Hua Chunying, “Soykırım, Kanada, ABD ve Avustralya gibi ülkelerde yaşanmış bir olgudur. 1970’li yıllarda, Kanada hükümeti, yerli halkın asimilasyonunu resmî gündemine koydu ve yerlilerin öldürülmesini alenen teşvik etti. ABD’nin kurulmasından sonraki yaklaşık yüz yıllık süreçte, “Batıya Hareket” yoluyla Kızılderililer büyük ölçüde yerlerinden edilip katledildi. Son yıllarda ABD, sözde terörle mücadele ve insan hakları bahaneleriyle Irak, Suriye, Libya ve Afganistan gibi ülkelerde savaşları kışkırttı, on binlerce masum insanın hayatlarını kaybetmesi veya yaralanmasına neden oldu. Bu mağdur ülkelerin hepsi Müslüman ülkeleri. Avustralya’da belli bir süredir yürütülen “Beyaz Avustralya Politikası”nı hepimiz biliyoruz. Avustralya’daki Aborjinleri yok etmeyi hedefleyen bu politika sonucu, 100 bin çocuk ailelerinden zorla ayrıldı. Bu ülkelerde yaşayan azınlıkların trajedilerle dolu tarihini söz konusu siyasetçiler nasıl değerlendirecekler, kınayacaklar mı acaba?” diye konuştu.

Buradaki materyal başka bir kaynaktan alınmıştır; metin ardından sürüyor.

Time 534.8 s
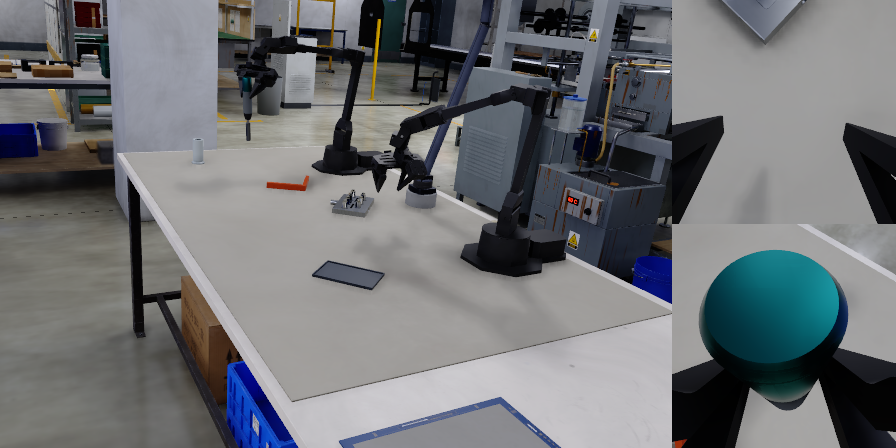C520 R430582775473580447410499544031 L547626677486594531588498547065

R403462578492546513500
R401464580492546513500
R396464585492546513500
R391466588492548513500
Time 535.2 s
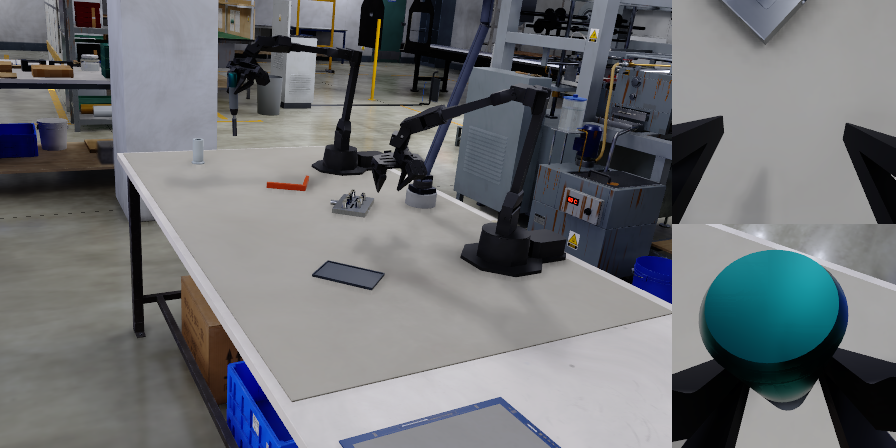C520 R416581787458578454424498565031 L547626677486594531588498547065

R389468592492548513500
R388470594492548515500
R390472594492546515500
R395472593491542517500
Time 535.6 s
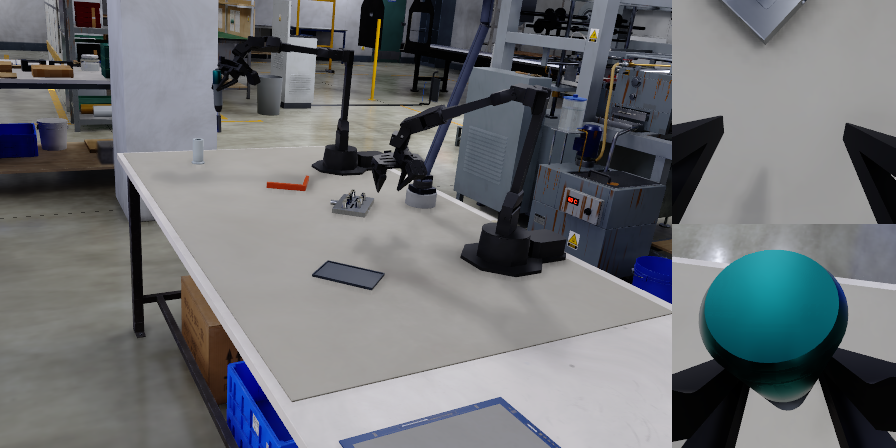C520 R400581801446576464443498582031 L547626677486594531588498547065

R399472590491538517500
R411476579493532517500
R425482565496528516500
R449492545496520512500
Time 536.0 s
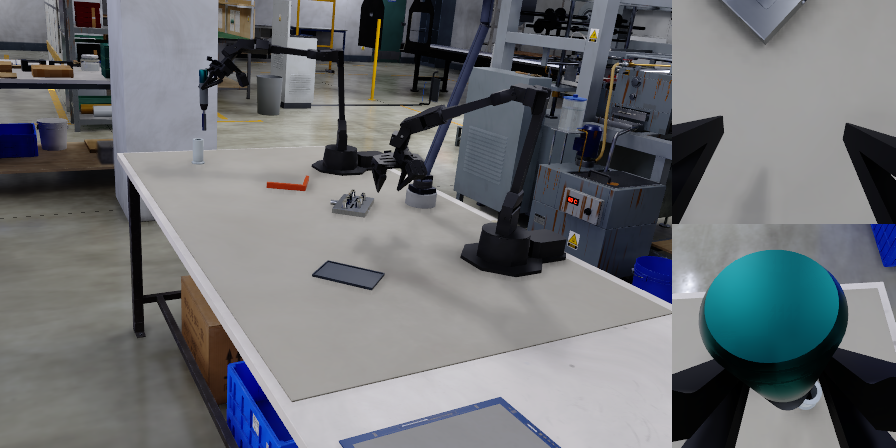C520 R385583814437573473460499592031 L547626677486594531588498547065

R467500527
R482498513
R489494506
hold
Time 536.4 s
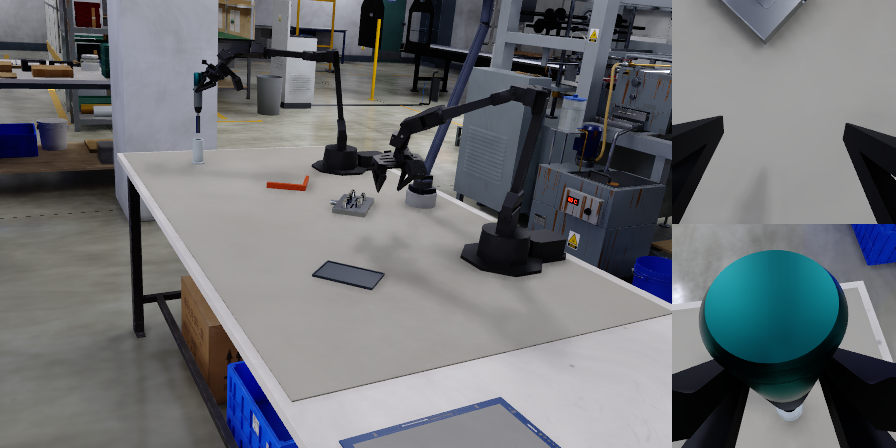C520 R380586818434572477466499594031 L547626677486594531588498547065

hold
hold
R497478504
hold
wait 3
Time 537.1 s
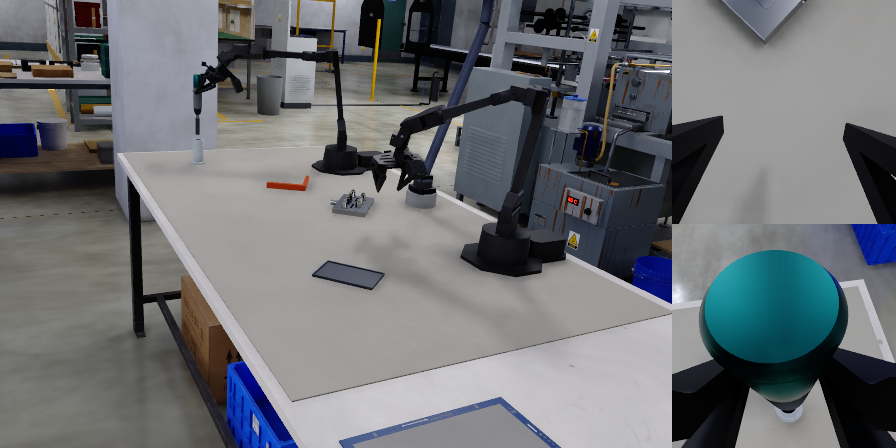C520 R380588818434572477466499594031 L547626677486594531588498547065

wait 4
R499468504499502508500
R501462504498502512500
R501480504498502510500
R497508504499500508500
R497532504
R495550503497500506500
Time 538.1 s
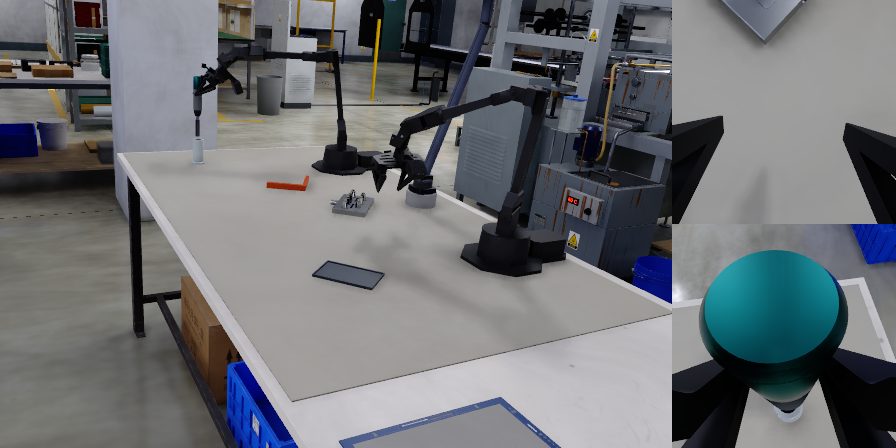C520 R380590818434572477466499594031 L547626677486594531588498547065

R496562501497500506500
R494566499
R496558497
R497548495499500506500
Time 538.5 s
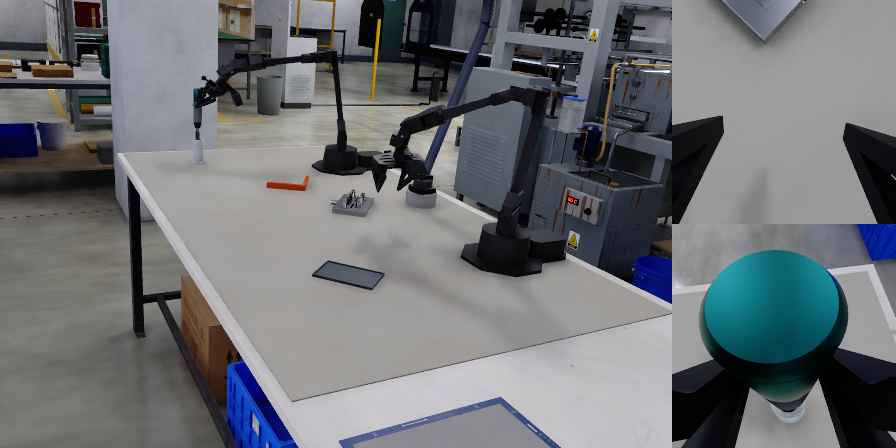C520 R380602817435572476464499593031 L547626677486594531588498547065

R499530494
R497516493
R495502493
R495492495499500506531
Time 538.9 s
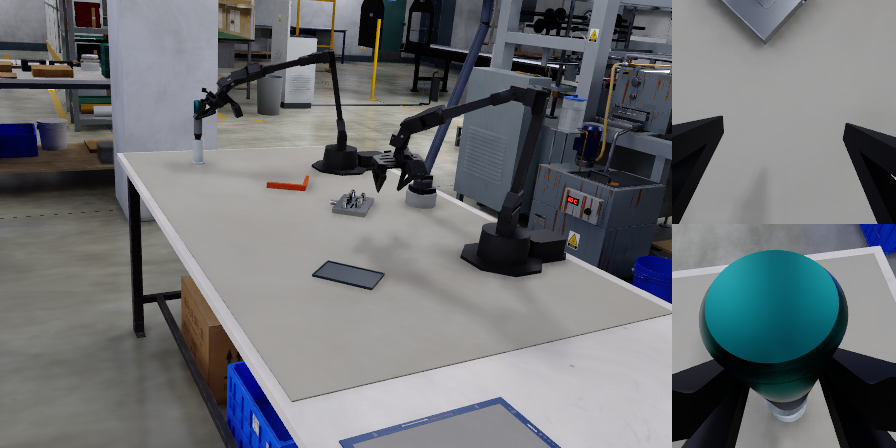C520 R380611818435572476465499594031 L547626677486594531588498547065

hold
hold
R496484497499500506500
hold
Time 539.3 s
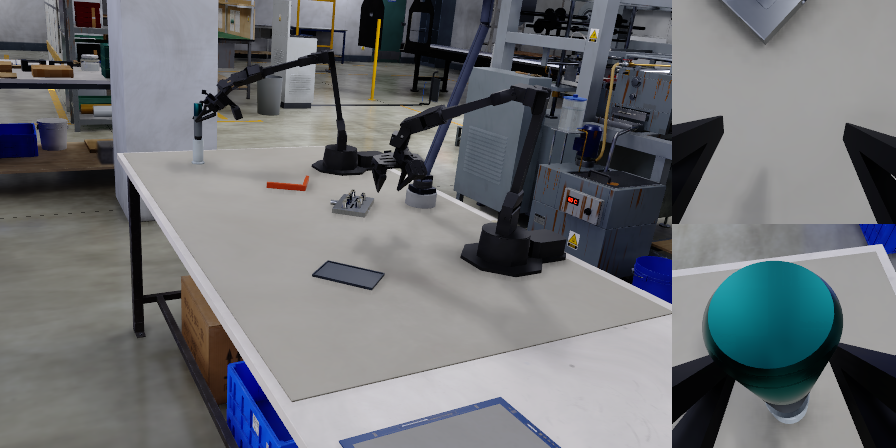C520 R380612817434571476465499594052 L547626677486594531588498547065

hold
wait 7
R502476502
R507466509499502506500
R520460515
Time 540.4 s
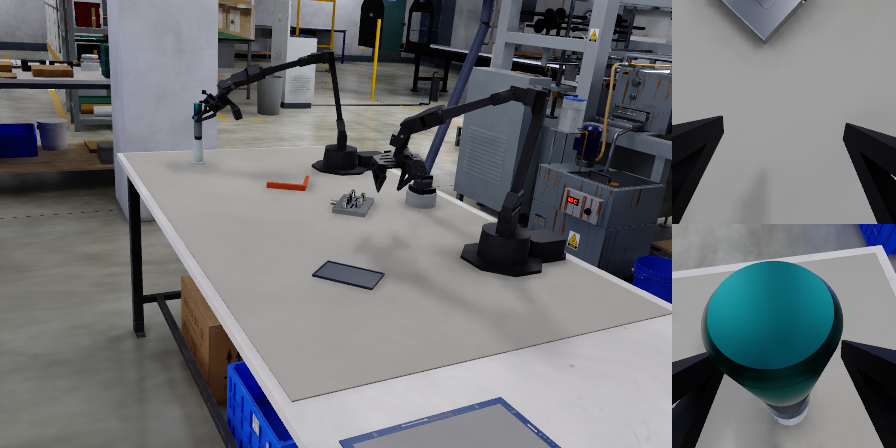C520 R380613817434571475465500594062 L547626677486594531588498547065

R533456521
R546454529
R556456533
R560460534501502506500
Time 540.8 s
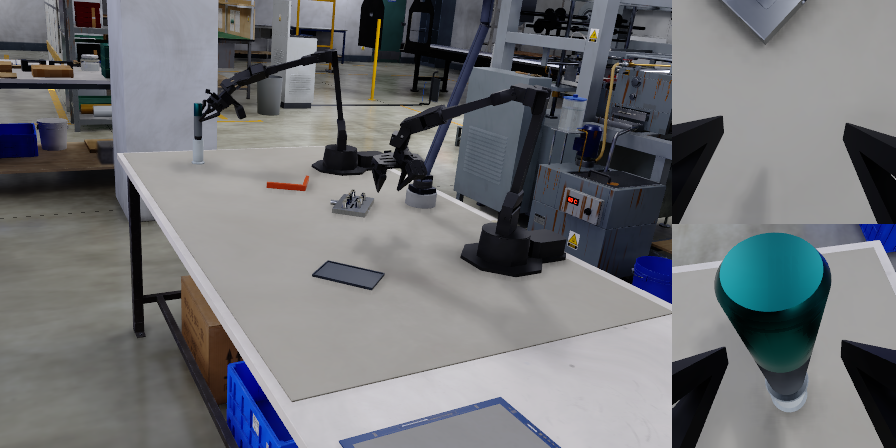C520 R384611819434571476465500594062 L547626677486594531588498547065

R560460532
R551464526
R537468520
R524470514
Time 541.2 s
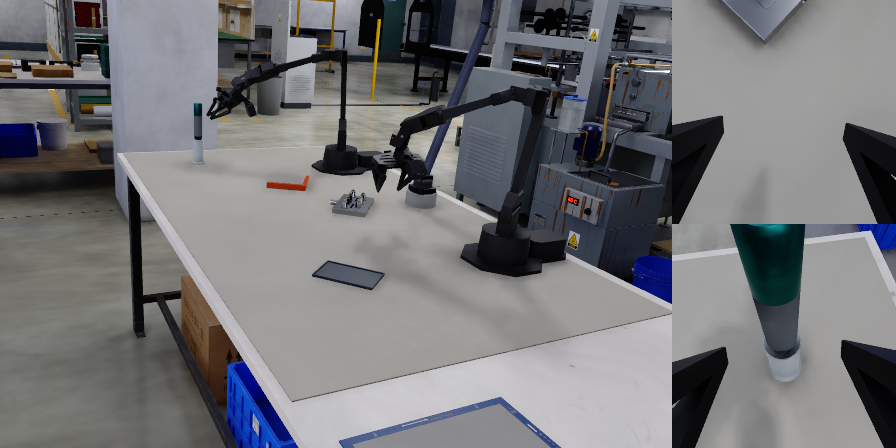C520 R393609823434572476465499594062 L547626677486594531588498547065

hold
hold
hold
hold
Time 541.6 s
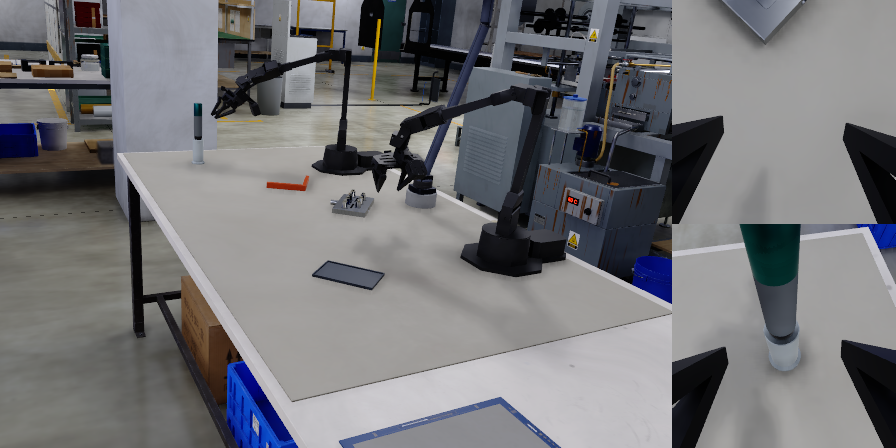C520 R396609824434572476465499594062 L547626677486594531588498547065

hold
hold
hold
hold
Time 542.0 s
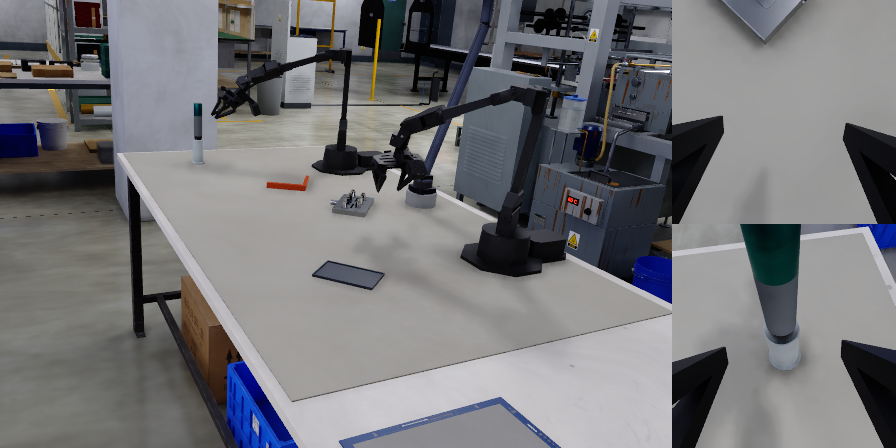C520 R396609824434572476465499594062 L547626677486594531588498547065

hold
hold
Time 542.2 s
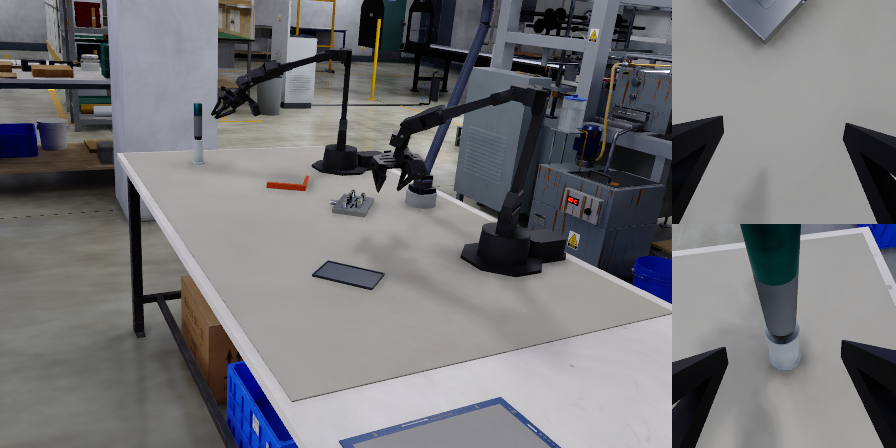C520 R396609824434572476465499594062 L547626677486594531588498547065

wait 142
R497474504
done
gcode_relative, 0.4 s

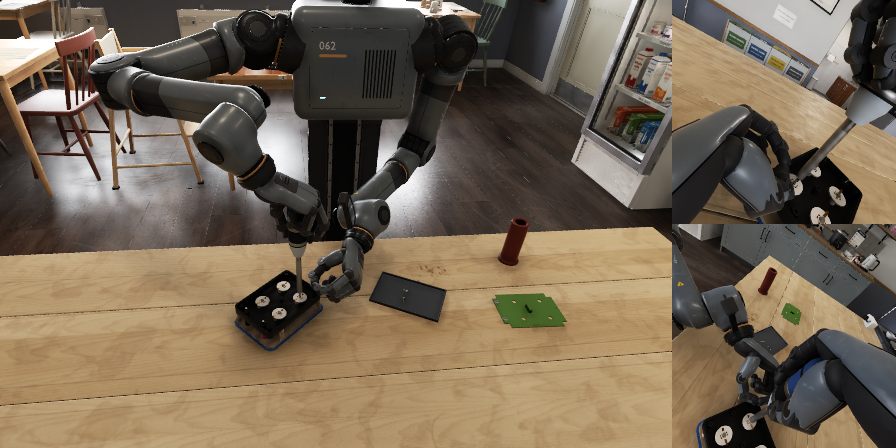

Hua Chunying, “Kanada, ABD ve Avustralya’daki bazı çevrelerin Xinjiang hakkında sürekli yalanlar uydurması ve yaymasının ardındaki asıl amaç, insan hakları bahanesiyle Çin’in iç işlerine müdahale ederek, Çin’in güvenliğini ve istikrarını bozmak, Çin’in gelişme adımlarını engellemektir. Tüm bu komplolar suya düşecek. Bu çevreleri, ilgilerini kendi halklarına, kendi ülkelerindeki mevcut sorunlara çevirmeye çağırıyorum. Çin’in çıkarlarına zarar verme konusunda ısrar etmeyi sürdürürlerse Çin’in kararlı ve gerekli tepkileriyle karşılaşacaklar.” ifadelerini kullandı.